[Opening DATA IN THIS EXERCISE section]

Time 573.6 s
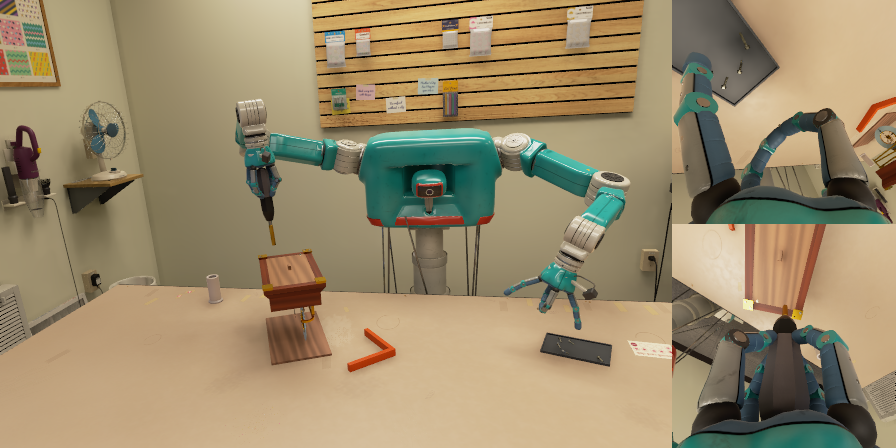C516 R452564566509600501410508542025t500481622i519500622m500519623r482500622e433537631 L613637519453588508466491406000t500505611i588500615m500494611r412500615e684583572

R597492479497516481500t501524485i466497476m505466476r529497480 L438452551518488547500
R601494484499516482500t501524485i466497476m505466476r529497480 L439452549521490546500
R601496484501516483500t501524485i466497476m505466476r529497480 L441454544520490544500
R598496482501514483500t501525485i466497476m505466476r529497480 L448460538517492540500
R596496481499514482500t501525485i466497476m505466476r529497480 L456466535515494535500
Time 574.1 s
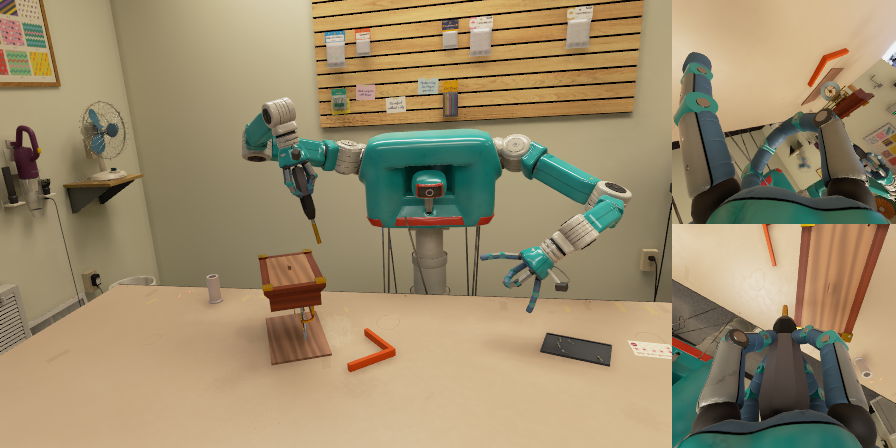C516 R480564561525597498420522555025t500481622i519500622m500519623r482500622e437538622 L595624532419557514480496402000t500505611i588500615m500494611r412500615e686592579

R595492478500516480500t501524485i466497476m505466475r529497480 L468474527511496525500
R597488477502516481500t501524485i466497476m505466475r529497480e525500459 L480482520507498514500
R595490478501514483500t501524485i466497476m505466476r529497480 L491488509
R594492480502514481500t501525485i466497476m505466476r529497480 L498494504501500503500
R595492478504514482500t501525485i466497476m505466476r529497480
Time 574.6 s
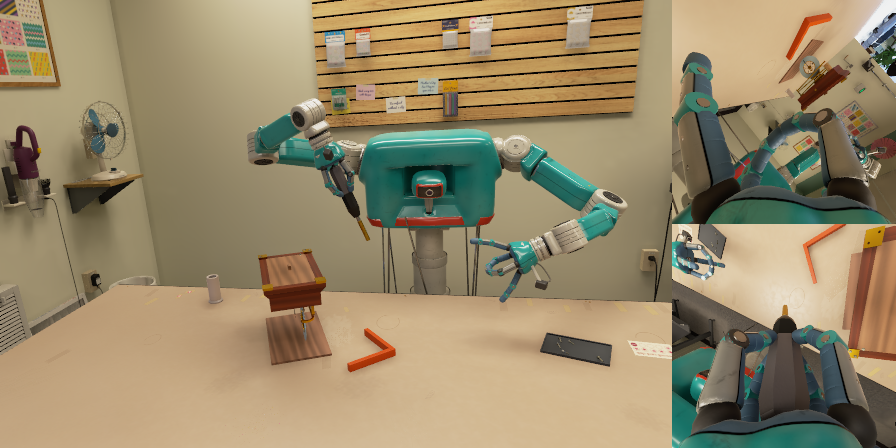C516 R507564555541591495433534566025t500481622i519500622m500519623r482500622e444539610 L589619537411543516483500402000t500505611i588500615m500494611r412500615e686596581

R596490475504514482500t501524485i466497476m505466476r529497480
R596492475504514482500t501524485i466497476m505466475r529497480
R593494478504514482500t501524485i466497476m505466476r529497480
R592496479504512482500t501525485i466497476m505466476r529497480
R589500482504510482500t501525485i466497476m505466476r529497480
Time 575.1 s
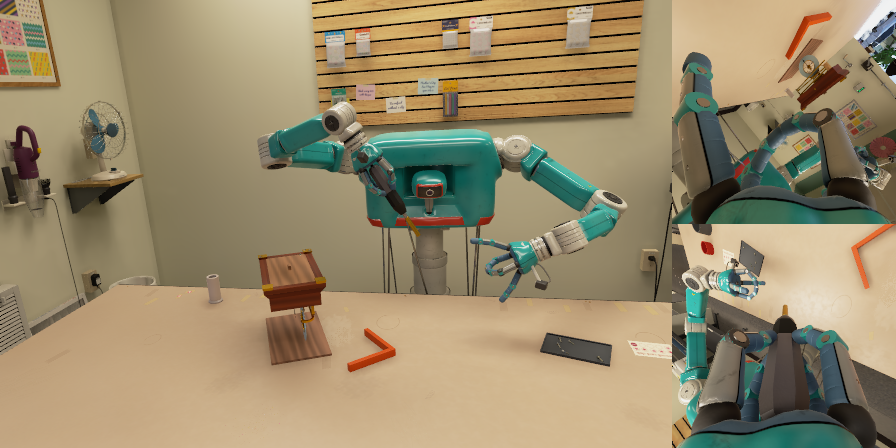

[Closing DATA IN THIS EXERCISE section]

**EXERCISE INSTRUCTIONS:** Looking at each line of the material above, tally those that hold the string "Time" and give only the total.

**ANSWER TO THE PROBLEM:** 4